D’ailleurs, parmi les trois projets d’investissement aujourd’hui d’actualité dans le pays figure un nouveau terminal conteneurisé, sur l'île de Kundziņsala. Celui-ci, d’une capacité de plus de 200.000 EVP par an, devrait être inauguré en 2015.
Deux autres principaux projets visent à renforcer les atouts du port de Riga et à pallier ses principales limites. D'une part, un nouveau terminal de vrac sec est en construction sur l'île de Kundziņsala et entrera en service en 2014, offrant une nouvelle capacité de 2,8 millions de tonnes par an. D'autre part, le principal projet de développement, d'une tout autre ampleur, concerne la rive gauche. La rive droite de la Daugava concentre en effet les trafics, ce qui la place face à de nouveaux problèmes: l’augmentation des volumes de fret a provoqué un débat sur l’opportunité d’accroître l’efficacité des terminaux existants afin de pouvoir concurrencer les ports voisins. L’un des principaux problèmes du port est sa proximité du centre-ville. De ce fait, il est impossible d’étendre le territoire portuaire. Par ailleurs, les nuisances sonores et la pollution provenant de l’exploitation des terminaux sont multiples. Cela a conduit l’autorité portuaire à poursuivre un projet de développement à Krievu sala, sur la rive gauche, dans le but d’y transférer certaines activités. Après trois ans de discussions et poursuites judiciaires, le projet a été approuvé en 2011 et la première tranche, dédiée au vrac sec, est actuellement en phase de construction. À terme, cette extension à l’écart de la ville permettra au port de Riga de manutentionner 22 millions de tonnes supplémentaires chaque année.

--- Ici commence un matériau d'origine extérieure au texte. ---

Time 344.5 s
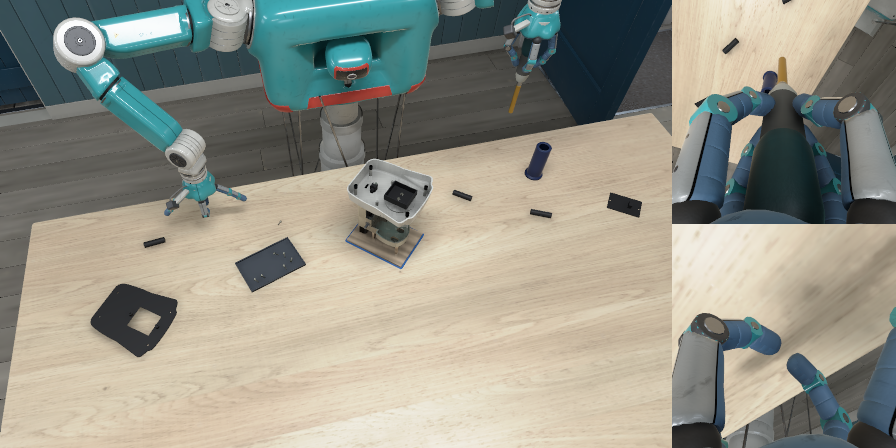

Qui plus est, environ 2.000 personnes seront impliquées dans la mise en œuvre du projet de Krievu sala.
D’autres projets visent à renforcer la place portuaire de la capitale lettone, notamment la construction d’un terminal GNL et d’un terminal pétrolier à Bolderāja, en aval de la rive gauche de la Daugava. Si ces projets d’infrastructures sont indispensables pour mettre en avant un réel potentiel de développement, celui-ci impose toutefois une réflexion sur la gouvernance du port, mais aussi sur celle du binôme ville-port, surtout dans ce cadre particulier qui est celui d’une capitale.
Notes :
[1] Dans les ports, on fait généralement la distinction entre infrastructure (quais, bassins, routes, digues…) et superstructures, ces dernières correspondant principalement aux installations nécessaires aux opérations de manutentions (grues, portiques, terminaux…).
[2] Dans un port foncier (ou Landlord Port), l’autorité portuaire est responsable de l’orientation stratégique de l’installation, gère le domaine patrimonial, réalise les infrastructures et distribue les concessions.
[3] Le navire roulier est conçu pour le chargement et le déchargement rapide par roulage de véhicules.
[4] Nicolas Escach & Arnaud Serry, «Les ports de la mer Baltique entre mondialisation des échanges et régionalisation réticulaire», Géoconfluence, http://geoconfluences.ens-lyon.fr/doc/transv/Mobil/MobilScient7.html.
[5] L'équivalent vingt pieds ou EVP est l’unité de mesure des conteneurs qui regroupe à la fois les conteneurs de 20 pieds et de 40 pieds. On l'utilise pour simplifier le calcul du volume de conteneurs dans un terminal ou dans un navire.
Vignette : Kundziņsala. Source: Arnaud Serry
* Maître de conférence en géographie, Université d’Orléans.